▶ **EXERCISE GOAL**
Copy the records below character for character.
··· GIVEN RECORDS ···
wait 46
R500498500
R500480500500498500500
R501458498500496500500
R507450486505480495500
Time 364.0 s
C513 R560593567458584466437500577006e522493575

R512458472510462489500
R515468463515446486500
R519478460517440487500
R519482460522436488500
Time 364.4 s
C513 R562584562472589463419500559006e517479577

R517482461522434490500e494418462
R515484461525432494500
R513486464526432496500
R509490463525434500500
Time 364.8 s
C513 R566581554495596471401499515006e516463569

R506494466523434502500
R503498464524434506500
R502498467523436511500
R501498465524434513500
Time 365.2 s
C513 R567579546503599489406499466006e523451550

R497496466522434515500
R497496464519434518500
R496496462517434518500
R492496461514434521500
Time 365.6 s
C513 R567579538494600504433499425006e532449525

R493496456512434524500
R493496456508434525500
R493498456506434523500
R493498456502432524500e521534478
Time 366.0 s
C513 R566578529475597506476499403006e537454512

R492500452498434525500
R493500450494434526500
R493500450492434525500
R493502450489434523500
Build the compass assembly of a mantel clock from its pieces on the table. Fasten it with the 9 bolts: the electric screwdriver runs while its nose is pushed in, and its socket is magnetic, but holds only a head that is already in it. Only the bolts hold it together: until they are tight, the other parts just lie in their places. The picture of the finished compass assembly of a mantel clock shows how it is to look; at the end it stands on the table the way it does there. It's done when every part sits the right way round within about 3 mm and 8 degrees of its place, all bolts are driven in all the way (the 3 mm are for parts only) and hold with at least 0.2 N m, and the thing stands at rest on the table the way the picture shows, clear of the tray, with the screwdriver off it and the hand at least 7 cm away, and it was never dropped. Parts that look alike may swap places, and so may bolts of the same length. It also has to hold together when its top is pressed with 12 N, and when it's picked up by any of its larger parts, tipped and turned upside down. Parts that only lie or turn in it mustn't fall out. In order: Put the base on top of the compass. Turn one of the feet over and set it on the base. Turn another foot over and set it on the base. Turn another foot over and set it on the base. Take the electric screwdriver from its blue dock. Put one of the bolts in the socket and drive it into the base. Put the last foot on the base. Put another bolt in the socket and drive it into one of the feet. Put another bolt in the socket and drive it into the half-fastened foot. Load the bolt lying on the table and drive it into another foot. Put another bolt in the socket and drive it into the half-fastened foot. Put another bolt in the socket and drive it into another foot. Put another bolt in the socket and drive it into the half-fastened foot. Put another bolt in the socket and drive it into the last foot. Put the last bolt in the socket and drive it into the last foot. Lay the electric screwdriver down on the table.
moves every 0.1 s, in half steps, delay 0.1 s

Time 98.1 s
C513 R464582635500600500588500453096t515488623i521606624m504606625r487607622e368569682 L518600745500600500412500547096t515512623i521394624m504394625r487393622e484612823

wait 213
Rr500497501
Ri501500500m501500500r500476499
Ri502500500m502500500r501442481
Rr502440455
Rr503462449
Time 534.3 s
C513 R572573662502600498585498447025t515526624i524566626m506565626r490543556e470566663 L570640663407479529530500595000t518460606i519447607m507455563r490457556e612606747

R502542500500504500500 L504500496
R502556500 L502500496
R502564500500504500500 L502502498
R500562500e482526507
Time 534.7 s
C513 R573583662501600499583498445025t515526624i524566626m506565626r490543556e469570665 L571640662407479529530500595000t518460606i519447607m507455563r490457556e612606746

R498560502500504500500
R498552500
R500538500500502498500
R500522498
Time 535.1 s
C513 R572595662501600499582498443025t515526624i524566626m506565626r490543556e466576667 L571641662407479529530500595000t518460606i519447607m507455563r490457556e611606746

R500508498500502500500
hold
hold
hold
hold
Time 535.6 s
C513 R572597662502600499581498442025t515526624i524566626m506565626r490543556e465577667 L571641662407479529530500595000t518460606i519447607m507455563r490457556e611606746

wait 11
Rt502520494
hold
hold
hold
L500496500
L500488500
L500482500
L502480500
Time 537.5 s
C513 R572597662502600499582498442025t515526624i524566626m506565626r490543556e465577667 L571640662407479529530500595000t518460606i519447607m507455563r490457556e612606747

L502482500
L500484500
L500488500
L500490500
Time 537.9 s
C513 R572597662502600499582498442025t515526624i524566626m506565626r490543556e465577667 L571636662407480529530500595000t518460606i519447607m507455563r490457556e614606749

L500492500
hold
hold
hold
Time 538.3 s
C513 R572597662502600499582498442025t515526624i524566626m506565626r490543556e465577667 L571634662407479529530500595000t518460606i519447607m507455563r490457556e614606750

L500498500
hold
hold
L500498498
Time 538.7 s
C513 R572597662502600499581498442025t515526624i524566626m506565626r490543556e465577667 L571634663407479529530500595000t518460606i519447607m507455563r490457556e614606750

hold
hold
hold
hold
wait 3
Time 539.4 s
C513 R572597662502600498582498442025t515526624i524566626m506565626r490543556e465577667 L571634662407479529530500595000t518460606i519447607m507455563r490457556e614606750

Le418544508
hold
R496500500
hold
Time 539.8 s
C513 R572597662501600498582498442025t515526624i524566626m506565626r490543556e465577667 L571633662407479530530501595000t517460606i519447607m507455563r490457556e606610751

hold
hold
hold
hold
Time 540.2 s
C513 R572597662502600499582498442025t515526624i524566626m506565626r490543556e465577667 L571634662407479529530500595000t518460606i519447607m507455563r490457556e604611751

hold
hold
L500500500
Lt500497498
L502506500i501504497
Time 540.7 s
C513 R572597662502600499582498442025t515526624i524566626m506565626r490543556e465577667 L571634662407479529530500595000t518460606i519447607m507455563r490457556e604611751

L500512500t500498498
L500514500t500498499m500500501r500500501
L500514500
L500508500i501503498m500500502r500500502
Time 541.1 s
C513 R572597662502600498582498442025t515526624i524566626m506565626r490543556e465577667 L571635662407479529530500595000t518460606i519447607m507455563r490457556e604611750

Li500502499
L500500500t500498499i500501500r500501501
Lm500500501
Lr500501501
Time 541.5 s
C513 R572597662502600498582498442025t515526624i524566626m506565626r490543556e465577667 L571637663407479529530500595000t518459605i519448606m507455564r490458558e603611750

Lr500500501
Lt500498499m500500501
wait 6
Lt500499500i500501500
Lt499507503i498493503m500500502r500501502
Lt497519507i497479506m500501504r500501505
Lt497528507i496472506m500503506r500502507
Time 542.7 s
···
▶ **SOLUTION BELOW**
wait 46
R500498500
R500480500500498500500
R501458498500496500500
R507450486505480495500
Time 364.0 s
C513 R560593567458584466437500577006e522493575

R512458472510462489500
R515468463515446486500
R519478460517440487500
R519482460522436488500
Time 364.4 s
C513 R562584562472589463419500559006e517479577

R517482461522434490500e494418462
R515484461525432494500
R513486464526432496500
R509490463525434500500
Time 364.8 s
C513 R566581554495596471401499515006e516463569

R506494466523434502500
R503498464524434506500
R502498467523436511500
R501498465524434513500
Time 365.2 s
C513 R567579546503599489406499466006e523451550

R497496466522434515500
R497496464519434518500
R496496462517434518500
R492496461514434521500
Time 365.6 s
C513 R567579538494600504433499425006e532449525

R493496456512434524500
R493496456508434525500
R493498456506434523500
R493498456502432524500e521534478
Time 366.0 s
C513 R566578529475597506476499403006e537454512

R492500452498434525500
R493500450494434526500
R493500450492434525500
R493502450489434523500
Build the compass assembly of a mantel clock from its pieces on the table. Fasten it with the 9 bolts: the electric screwdriver runs while its nose is pushed in, and its socket is magnetic, but holds only a head that is already in it. Only the bolts hold it together: until they are tight, the other parts just lie in their places. The picture of the finished compass assembly of a mantel clock shows how it is to look; at the end it stands on the table the way it does there. It's done when every part sits the right way round within about 3 mm and 8 degrees of its place, all bolts are driven in all the way (the 3 mm are for parts only) and hold with at least 0.2 N m, and the thing stands at rest on the table the way the picture shows, clear of the tray, with the screwdriver off it and the hand at least 7 cm away, and it was never dropped. Parts that look alike may swap places, and so may bolts of the same length. It also has to hold together when its top is pressed with 12 N, and when it's picked up by any of its larger parts, tipped and turned upside down. Parts that only lie or turn in it mustn't fall out. In order: Put the base on top of the compass. Turn one of the feet over and set it on the base. Turn another foot over and set it on the base. Turn another foot over and set it on the base. Take the electric screwdriver from its blue dock. Put one of the bolts in the socket and drive it into the base. Put the last foot on the base. Put another bolt in the socket and drive it into one of the feet. Put another bolt in the socket and drive it into the half-fastened foot. Load the bolt lying on the table and drive it into another foot. Put another bolt in the socket and drive it into the half-fastened foot. Put another bolt in the socket and drive it into another foot. Put another bolt in the socket and drive it into the half-fastened foot. Put another bolt in the socket and drive it into the last foot. Put the last bolt in the socket and drive it into the last foot. Lay the electric screwdriver down on the table.
moves every 0.1 s, in half steps, delay 0.1 s

Time 98.1 s
C513 R464582635500600500588500453096t515488623i521606624m504606625r487607622e368569682 L518600745500600500412500547096t515512623i521394624m504394625r487393622e484612823

wait 213
Rr500497501
Ri501500500m501500500r500476499
Ri502500500m502500500r501442481
Rr502440455
Rr503462449
Time 534.3 s
C513 R572573662502600498585498447025t515526624i524566626m506565626r490543556e470566663 L570640663407479529530500595000t518460606i519447607m507455563r490457556e612606747

R502542500500504500500 L504500496
R502556500 L502500496
R502564500500504500500 L502502498
R500562500e482526507
Time 534.7 s
C513 R573583662501600499583498445025t515526624i524566626m506565626r490543556e469570665 L571640662407479529530500595000t518460606i519447607m507455563r490457556e612606746

R498560502500504500500
R498552500
R500538500500502498500
R500522498
Time 535.1 s
C513 R572595662501600499582498443025t515526624i524566626m506565626r490543556e466576667 L571641662407479529530500595000t518460606i519447607m507455563r490457556e611606746

R500508498500502500500
hold
hold
hold
hold
Time 535.6 s
C513 R572597662502600499581498442025t515526624i524566626m506565626r490543556e465577667 L571641662407479529530500595000t518460606i519447607m507455563r490457556e611606746

wait 11
Rt502520494
hold
hold
hold
L500496500
L500488500
L500482500
L502480500
Time 537.5 s
C513 R572597662502600499582498442025t515526624i524566626m506565626r490543556e465577667 L571640662407479529530500595000t518460606i519447607m507455563r490457556e612606747

L502482500
L500484500
L500488500
L500490500
Time 537.9 s
C513 R572597662502600499582498442025t515526624i524566626m506565626r490543556e465577667 L571636662407480529530500595000t518460606i519447607m507455563r490457556e614606749

L500492500
hold
hold
hold
Time 538.3 s
C513 R572597662502600499582498442025t515526624i524566626m506565626r490543556e465577667 L571634662407479529530500595000t518460606i519447607m507455563r490457556e614606750

L500498500
hold
hold
L500498498
Time 538.7 s
C513 R572597662502600499581498442025t515526624i524566626m506565626r490543556e465577667 L571634663407479529530500595000t518460606i519447607m507455563r490457556e614606750

hold
hold
hold
hold
wait 3
Time 539.4 s
C513 R572597662502600498582498442025t515526624i524566626m506565626r490543556e465577667 L571634662407479529530500595000t518460606i519447607m507455563r490457556e614606750

Le418544508
hold
R496500500
hold
Time 539.8 s
C513 R572597662501600498582498442025t515526624i524566626m506565626r490543556e465577667 L571633662407479530530501595000t517460606i519447607m507455563r490457556e606610751

hold
hold
hold
hold
Time 540.2 s
C513 R572597662502600499582498442025t515526624i524566626m506565626r490543556e465577667 L571634662407479529530500595000t518460606i519447607m507455563r490457556e604611751

hold
hold
L500500500
Lt500497498
L502506500i501504497
Time 540.7 s
C513 R572597662502600499582498442025t515526624i524566626m506565626r490543556e465577667 L571634662407479529530500595000t518460606i519447607m507455563r490457556e604611751

L500512500t500498498
L500514500t500498499m500500501r500500501
L500514500
L500508500i501503498m500500502r500500502
Time 541.1 s
C513 R572597662502600498582498442025t515526624i524566626m506565626r490543556e465577667 L571635662407479529530500595000t518460606i519447607m507455563r490457556e604611750

Li500502499
L500500500t500498499i500501500r500501501
Lm500500501
Lr500501501
Time 541.5 s
C513 R572597662502600498582498442025t515526624i524566626m506565626r490543556e465577667 L571637663407479529530500595000t518459605i519448606m507455564r490458558e603611750

Lr500500501
Lt500498499m500500501
wait 6
Lt500499500i500501500
Lt499507503i498493503m500500502r500501502
Lt497519507i497479506m500501504r500501505
Lt497528507i496472506m500503506r500502507
Time 542.7 s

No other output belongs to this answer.